Next Generation Specialist
Transport Planning and Engineering Consultants

How Movement and Place is changing transport planning in NSW


The Old - Predict and Provide

A transport assessment for a development or a town centre has typically been done by:

  1. Estimating how much extra traffic might occur in the peak hour.
  2. Working out whether any intersections could be badly affected by this additional traffic.
  3. If so, increasing the capacity of the road network to achieve the Level of Service criteria needed.

The result of this is that traffic then increases during the peak hour, eventually absorbing any new spare capacity of the network.

In New South Wales and across the developed world, by only focussing on vehicle movement, the ‘predict and provide’ approach and the Level of Service criteria required by main road agencies has destroyed the places that ever-widened roads run through. Cities around the world have had to constantly expand roads and intersections to cope with a peak hour that they could never cater for. This has led to the death of strip shopping centres and divided neighbourhoods, as the deafening traffic noise and choking fumes have all but made major roads uninhabitable.

The New - Vision and Validate

Published in 2007, the book Link and Place: A Guide to Street Planning and Design by Peter Jones, Natalya Boujenko, Stephen Marshall, set out a new way to think about the planning and design of the road network and places within cities. The authors provided guidance on how to plan areas as a whole, rather than just looking at links (movement corridors) and places individually.
This thinking has been applied successfully in a number of places around the world and with the publication of Sydney’s Future Transport 2056, made its first serious move into the NSW Government thinking.

Joining Forces

The successful implementation was only made possible when on 1 December 2019 the roads agency, Roads and Maritime Services, was formally absorbed into Transport for New South Wales. This has allowed Transport for New South Wales to take an integrated transport approach to planning corridors across the NSW Government.

A New Approach

Future Transport 2056 provided some initial guidance on Movement and Place and also referenced that a practitioner’s guide was going to be developed.
In March 2020, the practitioners guide to Movement and Place was published by the Government Architect’s office of NSW and in September 2020, PeopleTrans attended a webinar run by Australian Institute of Traffic Planning and Management Ltd (AITPM) where Ben Cebuliak, Acting Manager Movement and Place at Transport for NSW and Marc Lane, Principal of Integrated Frameworks with the Government Architect’s office of NSW (GANSW), explained the changes and how Movement and Place is to be applied in NSW. As noted on the GANSW website, the Guide is intended to be updated in 2021 following public consultation and then released for general use.

The main outcome of the process is that rather than formally classifying streets into movement streets and place streets and then providing the outcome to suit that classification (the predict and provide approach) the approach proposed is to first ask the community and local representatives what sort of street they want (vision), then take steps to implement it and then validate the outcomes.
This ‘vision’ step has been the critical step missing on projects where major arterial roads travel through town centres.

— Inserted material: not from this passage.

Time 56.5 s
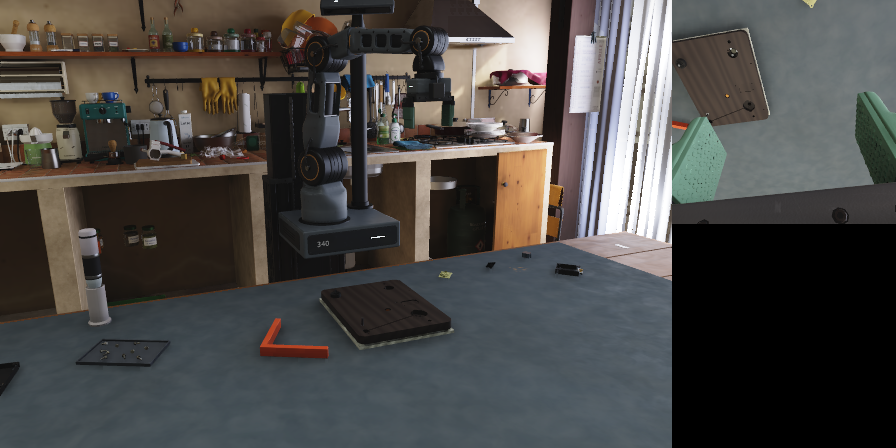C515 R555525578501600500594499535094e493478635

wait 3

North Sydney and the Sydney CBD are good examples where the visions outlined in the North Sydney Public Domain Strategy and the Sydney Strategy and Action Plan have not been realised. These are real cases where the Local Government has a vision for the local area, often very much place/people focussed, but because of the State Government’s predict and provide approach often dictated by road capacity many projects like these have stagnated.
Rather than predicting what the traffic will be in the future and then providing enough infrastructure to accommodate that, we welcome the new approach to formally recognise the fundamental relationship between movement and place. But more importantly, we welcome the commitment to working with all levels of Government and the local community and we see that as the potential major long term benefit for NSW.

The Movement and Place approach for transport projects should ensure outcomes-led planning is implemented at the earliest stages of projects and supported throughout. Movement and Place is key to developing successful places and ensuring that the right transport solutions are chosen to support urban areas across NSW. In theory, the Movement and Place approach demonstrates a whole of government commitment to a place-based approach to planning. Ultimately, it will come down to the people involved in the projects to work together in a cooperative spirit and if necessary, change their thinking to deliver the outcomes that are desired.

Places bring people alive!

PeopleTrans was founded in 2012 based on the how movement can facilitate great places for people to enjoy. We have been working on the initial application of the Movement and Place framework through the work that we have been doing for TfNSW with a focus on the corridors that feed the Epping Town Centre. We also regularly work with architects and landscape architects to apply the principles of Movement and Place at a more localised level.

We welcome the latest NSW Movement and Place guide and look forward to continuous improvement of the process when applied in practice, which is often where the challenges lie.